Вскоре был арестован и расстрелян старший брат Григория Орджоникидзе, затем арестовали и осудили жену и всех родственников покойного наркома.
Весна 1937-го
10 марта 1937 года «Литературная газета» опубликовала речь на «Пушкинском пленуме» поэта Владимира Луговского, напрямую обратившемуся к сидевшему в зале Илье Сельвинскому:
«Ведь недавно ты непременно хотел считаться королём поэзии. Это была установка Сельвинского. Знаменателен его “конь полководца”.
Когда умер Маяковский, Сельвинский писал: “Я принимаю твоё наследство…” Это опасная самонадеянность. Академик Павлов поставил памятник “неизвестной собаке”, а Сельвинский пишет, что он “идёт среди воя собак своею привычной походкою тигра”. Под собаками он разумеет людей, своих товарищей! Скажем в лицо Сельвинскому: нехорошо!»
13 марта Ян Гамарник, первый заместитель верного сталинца Клима Ворошилова, был назначен уполномоченным Наркомата обороны СССР при Совнаркоме РСФСР.
В том же марте в Советский Союз из Гааги прибыл («для доклада своему начальству») резидент советской разведки в Европе Вальтер Кривицкий. Ему очень хотелось «узнать из первых рук, что происходит в Советском Союзе»:
«В железнодорожных кассах Ленинграда я встретил старого друга и товарища.

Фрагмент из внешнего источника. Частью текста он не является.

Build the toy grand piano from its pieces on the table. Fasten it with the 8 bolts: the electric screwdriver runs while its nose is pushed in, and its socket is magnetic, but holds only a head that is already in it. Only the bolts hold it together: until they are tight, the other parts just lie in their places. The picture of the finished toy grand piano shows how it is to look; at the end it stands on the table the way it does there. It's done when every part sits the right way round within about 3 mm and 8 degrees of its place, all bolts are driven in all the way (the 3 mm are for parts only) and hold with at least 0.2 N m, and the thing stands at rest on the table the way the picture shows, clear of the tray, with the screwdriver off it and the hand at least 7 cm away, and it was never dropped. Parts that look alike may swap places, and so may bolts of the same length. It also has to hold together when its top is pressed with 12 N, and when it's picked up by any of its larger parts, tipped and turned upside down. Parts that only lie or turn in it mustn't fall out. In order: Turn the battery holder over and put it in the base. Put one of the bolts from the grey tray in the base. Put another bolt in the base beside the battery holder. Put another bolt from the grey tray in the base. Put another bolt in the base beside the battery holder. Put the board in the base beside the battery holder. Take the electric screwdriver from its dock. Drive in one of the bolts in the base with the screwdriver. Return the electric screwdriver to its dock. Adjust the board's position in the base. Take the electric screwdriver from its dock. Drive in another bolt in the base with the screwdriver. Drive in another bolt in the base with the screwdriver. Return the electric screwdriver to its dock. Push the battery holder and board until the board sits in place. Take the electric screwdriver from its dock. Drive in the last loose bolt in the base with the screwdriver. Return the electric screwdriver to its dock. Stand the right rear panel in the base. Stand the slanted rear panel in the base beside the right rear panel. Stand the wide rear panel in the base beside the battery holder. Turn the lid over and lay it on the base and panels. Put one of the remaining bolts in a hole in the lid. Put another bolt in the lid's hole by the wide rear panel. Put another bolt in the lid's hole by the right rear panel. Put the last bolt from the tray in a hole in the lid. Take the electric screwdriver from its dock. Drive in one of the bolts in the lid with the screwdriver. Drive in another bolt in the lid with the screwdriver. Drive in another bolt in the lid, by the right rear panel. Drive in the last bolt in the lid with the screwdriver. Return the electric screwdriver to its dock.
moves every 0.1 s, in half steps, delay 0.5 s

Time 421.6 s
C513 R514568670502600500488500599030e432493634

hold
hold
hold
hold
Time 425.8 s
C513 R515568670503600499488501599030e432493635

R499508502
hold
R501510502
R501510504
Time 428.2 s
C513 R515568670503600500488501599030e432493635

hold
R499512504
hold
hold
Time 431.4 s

– Ну, как дела? – спросил я его.
Он оглянулся и ответил приглушённым голосом:
– Аресты, одни аресты. Только в одной Ленинградской области арестовано более 70 процентов всех директоров заводов, включая военные заводы. Это – официальная информация, полученная нами от партийного комитета. Никто не застрахован. Никто никому не доверяет».
В этот момент до ленинградских энкаведешников дошёл слух о том, что поэт Василий Князев начал работать над «романом о смерти товарища Кирова». И в ночь с 19 на 20 марта на улицу Рубинштейна, в дом № 15/17, в квартиру № 31, в которой проживал Князев, была послана группа сотрудников. Они изъяли рукописи, письма, книги. Квартиру опечатали. Арестованного поэта заключили в 36-ю камеру IV отделения тюрьмы № 2. Следователи приступили к расследованию.